What does Paul mean by this: For they are not all Israel who are of Israel? Here, Paul distinguishes between those in Israel who believe and those who do not. He is not comparing Jews and Gentiles, for Gentiles cannot take on the name of Israel, as no one can change their ancestry. Israel, or a Jew, is by definition a descendant of Abraham, Isaac, and Jacob; no one can convert to this. As Jeremiah asks, can a leopard change its spots? (Jeremiah 13:23).
Paul cites Romans 9:29, which quotes Isaiah 1:9, “Unless the Lord of Sabaoth had left us a seed, we would have become like Sodom, and we would have been made like Gomorrah.” If it were not for a remnant in Israel, there would be no Israel at all; the remnant, that is, the believing part of Israel, sustains the nation as a whole. This is reflected in the prophets and in the Brit Chadashah.
The truth that a faithful remnant sustains the whole nation is not limited to Israel; it is also clearly present within the visible church. This is not only a Jewish story; it is also a universal spiritual reality. Yeshua Himself makes this unmistakably clear in Matthew 7:21, when He says, “Not everyone who says to Me, ‘Lord, Lord,’ will enter the kingdom of heaven, but the one who does the will of My Father who is in heaven.”
Not all who call Jesus “Lord” will go to heaven.
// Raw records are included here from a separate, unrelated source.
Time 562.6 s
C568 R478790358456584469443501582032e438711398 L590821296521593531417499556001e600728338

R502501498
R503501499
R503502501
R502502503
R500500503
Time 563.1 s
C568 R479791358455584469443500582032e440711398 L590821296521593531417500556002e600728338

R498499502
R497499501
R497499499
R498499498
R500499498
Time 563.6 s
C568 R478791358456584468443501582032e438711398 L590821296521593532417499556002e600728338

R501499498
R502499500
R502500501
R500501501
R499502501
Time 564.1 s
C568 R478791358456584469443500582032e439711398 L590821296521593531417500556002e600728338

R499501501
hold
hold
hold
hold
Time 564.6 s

Only those who truly follow Him, have been spiritually baptized into the Body of Messiah, and do the will of the Father will be promised entrance. This is the faithful remnant who is promised entrance. Scripture consistently affirms that those who genuinely know the Lord, the Messiah of the Scriptures, inherit eternal life. Because this truth is so important, Yeshua repeats it again and again throughout the Gospels, especially in the Parables of the Kingdom.
In the Parable of the Seed, only one of the four soils produces lasting fruit. In the Parable of the Wheat and the Tares, the weeds grow alongside the wheat, even attempting to overtake it. And in the Parable of the Mustard Seed, something small grows into something unnaturally large, a huge tree that overshadows what was meant to remain pure and contained. At the time, a mustard tree was not allowed to grow in cities, for it would just overtake the whole neighborhood.
These parables point to something very important: the difference between the visible and invisible church. The visible church is the outward, visible expression of Christendom, including many visible practices and ordinances, and it includes both believers and unbelievers. The invisible church, on the other hand, consists only of true, faithful believers. But Yeshua left these instructions: from Matthew 13:28b-30, these two entities were left to continue side by side until a certain time, as Yeshua said, “The slaves said to him, ‘Do you want us, then, to go and gather them up?’ 29 But He said, ‘No; for while you are gathering up the tares, you may uproot the wheat with them. Allow both to grow together until the harvest; and in the time of the harvest I will say to the reapers, “First gather up the tares and bind them in bundles to burn them up; but gather the wheat into My barn.””
Just as it was with Israel, so it is with the church. Each individual must turn to God through the Scriptures and honestly examine where they stand, ensuring they are on the right side of eternity.